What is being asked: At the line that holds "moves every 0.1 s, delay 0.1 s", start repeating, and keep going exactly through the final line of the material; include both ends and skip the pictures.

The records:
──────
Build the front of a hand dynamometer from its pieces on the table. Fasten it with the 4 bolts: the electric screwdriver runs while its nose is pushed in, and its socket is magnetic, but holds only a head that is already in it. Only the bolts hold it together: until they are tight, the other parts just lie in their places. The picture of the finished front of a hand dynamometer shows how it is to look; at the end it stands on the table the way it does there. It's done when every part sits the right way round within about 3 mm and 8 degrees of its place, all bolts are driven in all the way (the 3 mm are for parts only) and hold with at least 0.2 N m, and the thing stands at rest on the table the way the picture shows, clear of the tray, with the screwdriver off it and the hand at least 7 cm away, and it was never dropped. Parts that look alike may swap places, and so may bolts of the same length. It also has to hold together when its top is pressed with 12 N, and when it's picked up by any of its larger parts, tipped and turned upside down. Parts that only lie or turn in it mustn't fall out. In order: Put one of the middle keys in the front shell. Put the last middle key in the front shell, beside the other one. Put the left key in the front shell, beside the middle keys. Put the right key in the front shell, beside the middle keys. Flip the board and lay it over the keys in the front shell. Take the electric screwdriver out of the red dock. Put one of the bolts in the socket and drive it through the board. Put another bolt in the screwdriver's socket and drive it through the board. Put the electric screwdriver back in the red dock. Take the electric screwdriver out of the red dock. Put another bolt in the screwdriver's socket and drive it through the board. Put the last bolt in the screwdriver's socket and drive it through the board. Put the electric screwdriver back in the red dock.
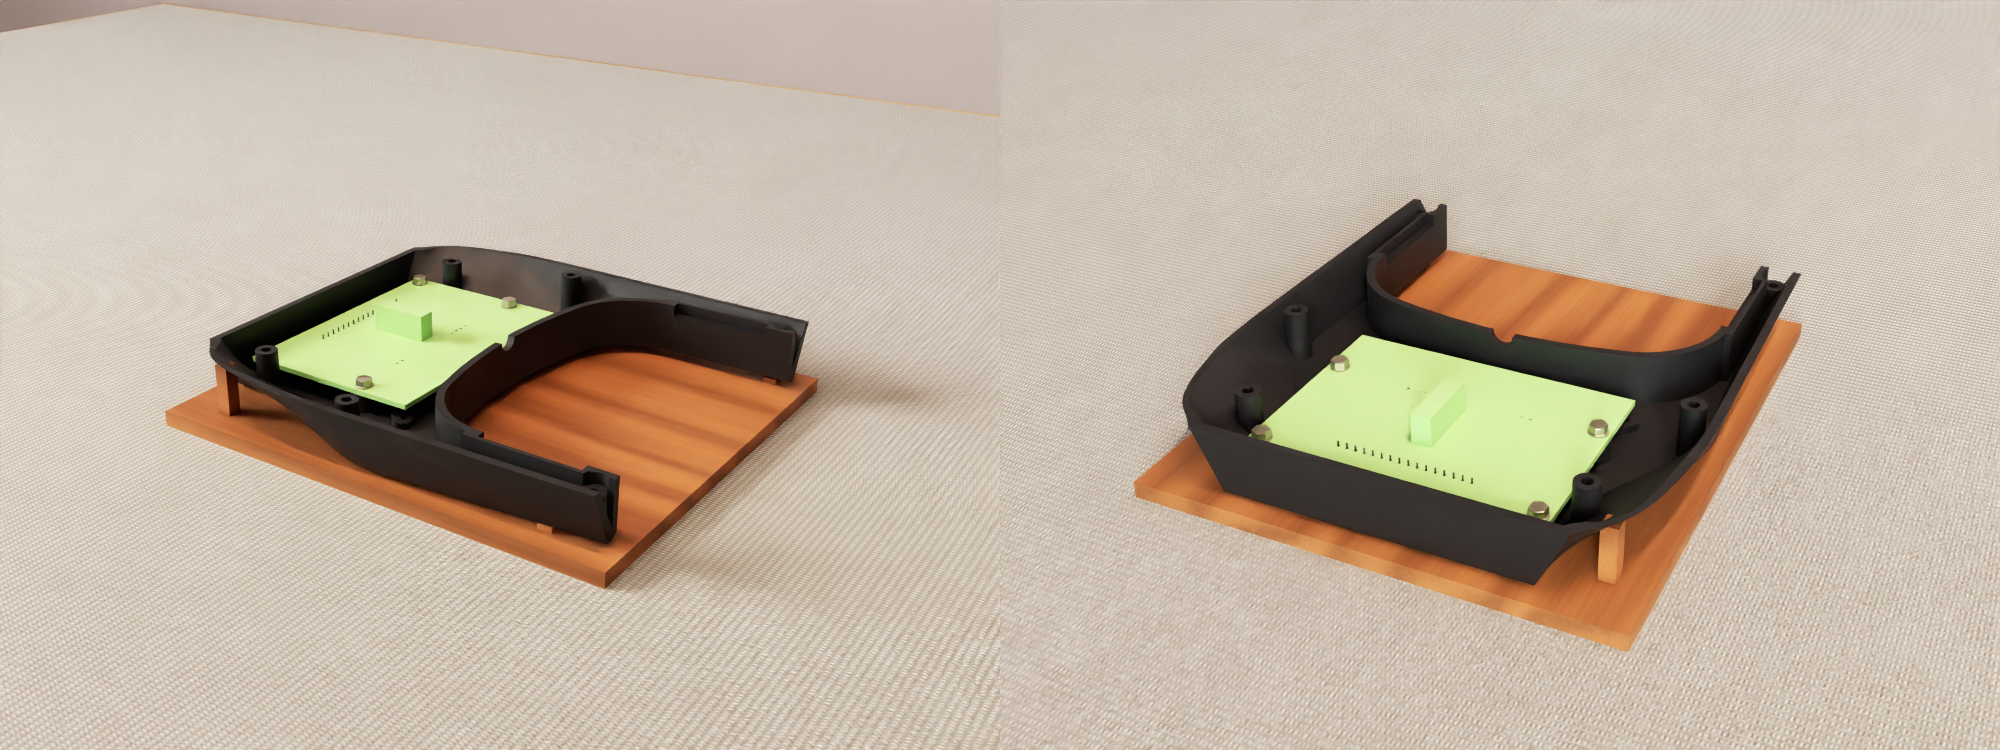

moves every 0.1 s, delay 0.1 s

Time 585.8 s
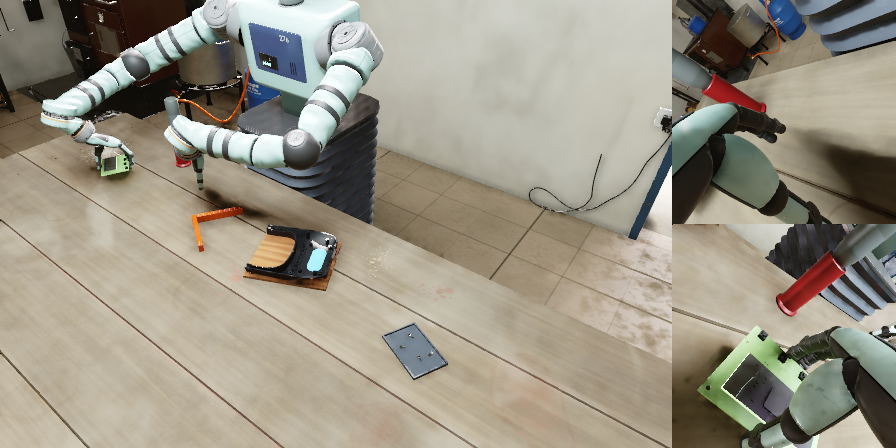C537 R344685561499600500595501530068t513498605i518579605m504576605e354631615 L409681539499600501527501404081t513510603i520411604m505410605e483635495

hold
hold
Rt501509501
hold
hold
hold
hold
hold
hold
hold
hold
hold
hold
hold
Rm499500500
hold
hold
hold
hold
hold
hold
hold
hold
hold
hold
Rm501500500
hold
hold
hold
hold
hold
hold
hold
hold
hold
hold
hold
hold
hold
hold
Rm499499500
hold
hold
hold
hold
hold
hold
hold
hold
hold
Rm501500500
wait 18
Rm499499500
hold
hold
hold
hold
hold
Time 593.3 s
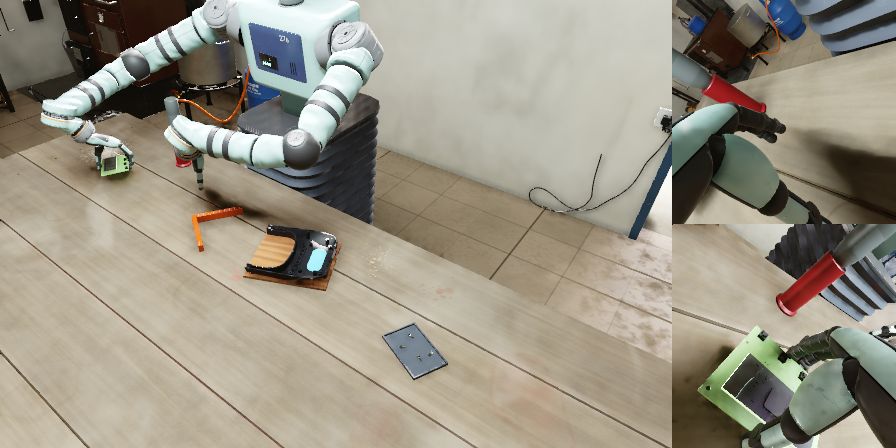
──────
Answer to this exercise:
moves every 0.1 s, delay 0.1 s

Time 585.8 s
C537 R344685561499600500595501530068t513498605i518579605m504576605e354631615 L409681539499600501527501404081t513510603i520411604m505410605e483635495

hold
hold
Rt501509501
hold
hold
hold
hold
hold
hold
hold
hold
hold
hold
hold
Rm499500500
hold
hold
hold
hold
hold
hold
hold
hold
hold
hold
Rm501500500
hold
hold
hold
hold
hold
hold
hold
hold
hold
hold
hold
hold
hold
hold
Rm499499500
hold
hold
hold
hold
hold
hold
hold
hold
hold
Rm501500500
wait 18
Rm499499500
hold
hold
hold
hold
hold
Time 593.3 s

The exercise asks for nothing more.